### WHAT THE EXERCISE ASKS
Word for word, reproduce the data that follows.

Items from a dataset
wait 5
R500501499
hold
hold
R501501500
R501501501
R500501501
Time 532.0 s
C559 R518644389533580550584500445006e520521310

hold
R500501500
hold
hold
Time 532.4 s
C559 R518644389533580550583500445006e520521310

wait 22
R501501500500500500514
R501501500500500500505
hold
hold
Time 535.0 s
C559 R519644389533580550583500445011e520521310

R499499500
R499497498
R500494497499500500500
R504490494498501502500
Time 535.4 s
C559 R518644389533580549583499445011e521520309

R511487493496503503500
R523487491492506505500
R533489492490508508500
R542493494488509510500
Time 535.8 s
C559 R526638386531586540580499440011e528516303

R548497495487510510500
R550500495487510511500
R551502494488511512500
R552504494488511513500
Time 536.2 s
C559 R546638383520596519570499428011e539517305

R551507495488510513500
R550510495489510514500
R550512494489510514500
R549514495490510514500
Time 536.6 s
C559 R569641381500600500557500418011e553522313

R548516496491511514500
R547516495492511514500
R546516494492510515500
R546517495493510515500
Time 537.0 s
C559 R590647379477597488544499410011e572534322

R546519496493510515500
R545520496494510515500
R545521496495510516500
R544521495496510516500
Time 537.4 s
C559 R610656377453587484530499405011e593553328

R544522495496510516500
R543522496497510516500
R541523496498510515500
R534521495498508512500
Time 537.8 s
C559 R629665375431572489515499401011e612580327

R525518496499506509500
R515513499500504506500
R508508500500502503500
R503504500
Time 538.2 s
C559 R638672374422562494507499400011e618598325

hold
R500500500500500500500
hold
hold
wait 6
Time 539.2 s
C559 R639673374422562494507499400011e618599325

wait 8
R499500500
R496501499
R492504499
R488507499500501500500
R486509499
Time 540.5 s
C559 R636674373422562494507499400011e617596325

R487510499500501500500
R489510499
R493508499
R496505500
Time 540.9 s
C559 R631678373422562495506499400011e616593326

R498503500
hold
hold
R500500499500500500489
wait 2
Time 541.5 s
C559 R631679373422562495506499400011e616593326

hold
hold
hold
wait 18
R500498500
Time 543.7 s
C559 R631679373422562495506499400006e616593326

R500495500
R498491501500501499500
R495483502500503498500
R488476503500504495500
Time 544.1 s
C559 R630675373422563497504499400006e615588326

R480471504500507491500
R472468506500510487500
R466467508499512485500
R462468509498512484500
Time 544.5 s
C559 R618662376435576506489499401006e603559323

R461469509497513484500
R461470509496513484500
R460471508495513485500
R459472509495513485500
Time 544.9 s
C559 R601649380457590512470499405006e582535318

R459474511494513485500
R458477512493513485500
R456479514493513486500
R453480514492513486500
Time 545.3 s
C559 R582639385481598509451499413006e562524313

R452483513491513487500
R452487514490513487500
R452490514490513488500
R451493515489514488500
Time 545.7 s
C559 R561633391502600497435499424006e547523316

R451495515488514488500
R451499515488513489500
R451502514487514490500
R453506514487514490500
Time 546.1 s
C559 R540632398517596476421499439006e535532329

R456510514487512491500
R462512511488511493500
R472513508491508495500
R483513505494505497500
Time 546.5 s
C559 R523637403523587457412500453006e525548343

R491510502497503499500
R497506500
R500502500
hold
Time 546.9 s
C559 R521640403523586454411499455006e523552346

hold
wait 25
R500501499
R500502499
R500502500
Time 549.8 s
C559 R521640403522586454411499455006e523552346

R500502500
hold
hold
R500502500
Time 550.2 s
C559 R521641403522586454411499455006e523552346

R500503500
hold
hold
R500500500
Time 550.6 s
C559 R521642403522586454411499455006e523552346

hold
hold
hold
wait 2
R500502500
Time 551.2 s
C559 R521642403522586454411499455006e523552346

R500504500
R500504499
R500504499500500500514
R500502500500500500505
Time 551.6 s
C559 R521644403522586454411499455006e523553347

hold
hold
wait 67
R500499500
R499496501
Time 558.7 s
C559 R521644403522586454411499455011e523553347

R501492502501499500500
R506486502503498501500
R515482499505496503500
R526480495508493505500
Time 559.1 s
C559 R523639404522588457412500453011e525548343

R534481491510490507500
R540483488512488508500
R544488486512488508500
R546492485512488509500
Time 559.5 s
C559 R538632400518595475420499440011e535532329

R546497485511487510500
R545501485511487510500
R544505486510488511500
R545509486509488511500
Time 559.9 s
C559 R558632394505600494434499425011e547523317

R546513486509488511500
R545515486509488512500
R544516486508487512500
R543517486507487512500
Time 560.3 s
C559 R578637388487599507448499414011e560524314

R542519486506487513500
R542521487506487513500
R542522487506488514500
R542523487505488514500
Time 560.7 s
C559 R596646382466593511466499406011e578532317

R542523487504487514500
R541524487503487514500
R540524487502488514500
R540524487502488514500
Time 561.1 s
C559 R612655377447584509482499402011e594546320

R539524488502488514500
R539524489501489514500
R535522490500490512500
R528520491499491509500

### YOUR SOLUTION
wait 5
R500501499
hold
hold
R501501500
R501501501
R500501501
Time 532.0 s
C559 R518644389533580550584500445006e520521310

hold
R500501500
hold
hold
Time 532.4 s
C559 R518644389533580550583500445006e520521310

wait 22
R501501500500500500514
R501501500500500500505
hold
hold
Time 535.0 s
C559 R519644389533580550583500445011e520521310

R499499500
R499497498
R500494497499500500500
R504490494498501502500
Time 535.4 s
C559 R518644389533580549583499445011e521520309

R511487493496503503500
R523487491492506505500
R533489492490508508500
R542493494488509510500
Time 535.8 s
C559 R526638386531586540580499440011e528516303

R548497495487510510500
R550500495487510511500
R551502494488511512500
R552504494488511513500
Time 536.2 s
C559 R546638383520596519570499428011e539517305

R551507495488510513500
R550510495489510514500
R550512494489510514500
R549514495490510514500
Time 536.6 s
C559 R569641381500600500557500418011e553522313

R548516496491511514500
R547516495492511514500
R546516494492510515500
R546517495493510515500
Time 537.0 s
C559 R590647379477597488544499410011e572534322

R546519496493510515500
R545520496494510515500
R545521496495510516500
R544521495496510516500
Time 537.4 s
C559 R610656377453587484530499405011e593553328

R544522495496510516500
R543522496497510516500
R541523496498510515500
R534521495498508512500
Time 537.8 s
C559 R629665375431572489515499401011e612580327

R525518496499506509500
R515513499500504506500
R508508500500502503500
R503504500
Time 538.2 s
C559 R638672374422562494507499400011e618598325

hold
R500500500500500500500
hold
hold
wait 6
Time 539.2 s
C559 R639673374422562494507499400011e618599325

wait 8
R499500500
R496501499
R492504499
R488507499500501500500
R486509499
Time 540.5 s
C559 R636674373422562494507499400011e617596325

R487510499500501500500
R489510499
R493508499
R496505500
Time 540.9 s
C559 R631678373422562495506499400011e616593326

R498503500
hold
hold
R500500499500500500489
wait 2
Time 541.5 s
C559 R631679373422562495506499400011e616593326

hold
hold
hold
wait 18
R500498500
Time 543.7 s
C559 R631679373422562495506499400006e616593326

R500495500
R498491501500501499500
R495483502500503498500
R488476503500504495500
Time 544.1 s
C559 R630675373422563497504499400006e615588326

R480471504500507491500
R472468506500510487500
R466467508499512485500
R462468509498512484500
Time 544.5 s
C559 R618662376435576506489499401006e603559323

R461469509497513484500
R461470509496513484500
R460471508495513485500
R459472509495513485500
Time 544.9 s
C559 R601649380457590512470499405006e582535318

R459474511494513485500
R458477512493513485500
R456479514493513486500
R453480514492513486500
Time 545.3 s
C559 R582639385481598509451499413006e562524313

R452483513491513487500
R452487514490513487500
R452490514490513488500
R451493515489514488500
Time 545.7 s
C559 R561633391502600497435499424006e547523316

R451495515488514488500
R451499515488513489500
R451502514487514490500
R453506514487514490500
Time 546.1 s
C559 R540632398517596476421499439006e535532329

R456510514487512491500
R462512511488511493500
R472513508491508495500
R483513505494505497500
Time 546.5 s
C559 R523637403523587457412500453006e525548343

R491510502497503499500
R497506500
R500502500
hold
Time 546.9 s
C559 R521640403523586454411499455006e523552346

hold
wait 25
R500501499
R500502499
R500502500
Time 549.8 s
C559 R521640403522586454411499455006e523552346

R500502500
hold
hold
R500502500
Time 550.2 s
C559 R521641403522586454411499455006e523552346

R500503500
hold
hold
R500500500
Time 550.6 s
C559 R521642403522586454411499455006e523552346

hold
hold
hold
wait 2
R500502500
Time 551.2 s
C559 R521642403522586454411499455006e523552346

R500504500
R500504499
R500504499500500500514
R500502500500500500505
Time 551.6 s
C559 R521644403522586454411499455006e523553347

hold
hold
wait 67
R500499500
R499496501
Time 558.7 s
C559 R521644403522586454411499455011e523553347

R501492502501499500500
R506486502503498501500
R515482499505496503500
R526480495508493505500
Time 559.1 s
C559 R523639404522588457412500453011e525548343

R534481491510490507500
R540483488512488508500
R544488486512488508500
R546492485512488509500
Time 559.5 s
C559 R538632400518595475420499440011e535532329

R546497485511487510500
R545501485511487510500
R544505486510488511500
R545509486509488511500
Time 559.9 s
C559 R558632394505600494434499425011e547523317

R546513486509488511500
R545515486509488512500
R544516486508487512500
R543517486507487512500
Time 560.3 s
C559 R578637388487599507448499414011e560524314

R542519486506487513500
R542521487506487513500
R542522487506488514500
R542523487505488514500
Time 560.7 s
C559 R596646382466593511466499406011e578532317

R542523487504487514500
R541524487503487514500
R540524487502488514500
R540524487502488514500
Time 561.1 s
C559 R612655377447584509482499402011e594546320

R539524488502488514500
R539524489501489514500
R535522490500490512500
R528520491499491509500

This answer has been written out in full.